Past/Present: Push/Pull

In every moment we are being pushed by the past or pulled by a future. But the past is always available and keeps us comfortable. Yet, breakthroughs depend on our connection to the future.

 

Have you ever noticed just how readily at-hand the past is? Whether a grievance or fond memory, they never stray very far.

Unlike the past, the future is tenuous. A compelling vision and a plan to fulfill it is magical at first.  But just a minute or a month after creation, it is elusive.

Yet our connection to the future is our path to transcendence. Whatever you are out to create—whether within your startup, for your team, or in your own habits, you need a strong and resilient connection to the future. But it is slippery.

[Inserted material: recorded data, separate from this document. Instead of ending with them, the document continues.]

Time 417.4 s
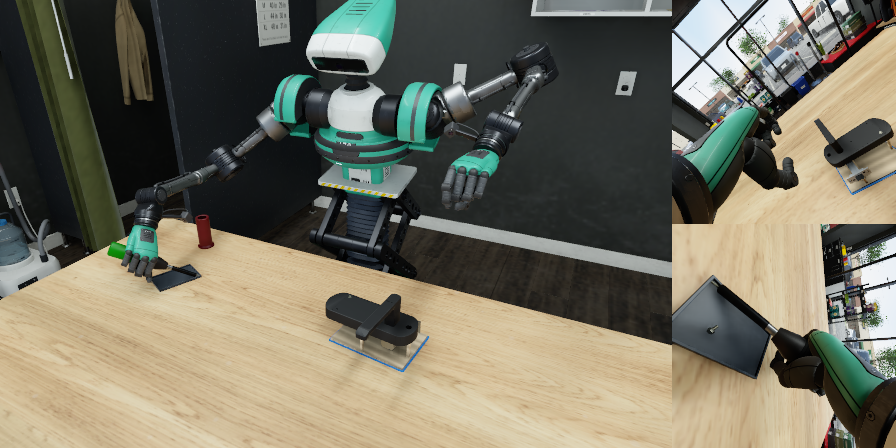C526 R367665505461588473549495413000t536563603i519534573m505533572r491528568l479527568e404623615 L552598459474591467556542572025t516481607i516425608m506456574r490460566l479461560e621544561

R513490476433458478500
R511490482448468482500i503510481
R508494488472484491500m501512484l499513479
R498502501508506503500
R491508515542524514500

There’s a deep irony in this. Most human suffering comes from our relentless connection to the past. That includes every grievance, scar, trauma, grudge and limiting belief. They sustain their grip on us only because of our intrinsic link to those past moments. Who among us wouldn’t like to “un-remember” some portion of the past?

 

Emotions and Motivation

A friend of mine was duped in a business deal. He’s angry and planning to sue. For him, it’s a matter of both money and principle. And those easily justify the cost of litigation.

In a very different scenario, a client was demoralized by his efforts to land his first consulting client. He felt progress had been too slow.

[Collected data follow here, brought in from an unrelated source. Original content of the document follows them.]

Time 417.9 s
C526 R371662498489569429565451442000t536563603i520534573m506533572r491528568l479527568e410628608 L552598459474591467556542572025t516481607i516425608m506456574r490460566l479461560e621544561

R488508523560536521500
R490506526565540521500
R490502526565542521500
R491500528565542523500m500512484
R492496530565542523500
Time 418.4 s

These two episodes seem entirely dissimilar. But they both represent long-term efforts. Yet they evoke very different experiences. The duped business partner is driven. That drive will likely increase even if he loses the lawsuit.

But the would-be consultant is unmotivated. He is questioning everything — looking for a justification to change course or quit.

Both individuals face a decision of whether to continue in their effort. But the way that they weigh the options—continue or quit—is colored by different forces.

Interestingly, each scenario has a “correct” answer based on logic and probability.

But neither individual will use logic to decide.

In Organizations

In business, we have various metrics to track progress toward a goal. But they measure activity (or interim outcomes). We use those as proxies for progress, assuming that with enough activity, we are progressing toward the critical goal –likely, revenue.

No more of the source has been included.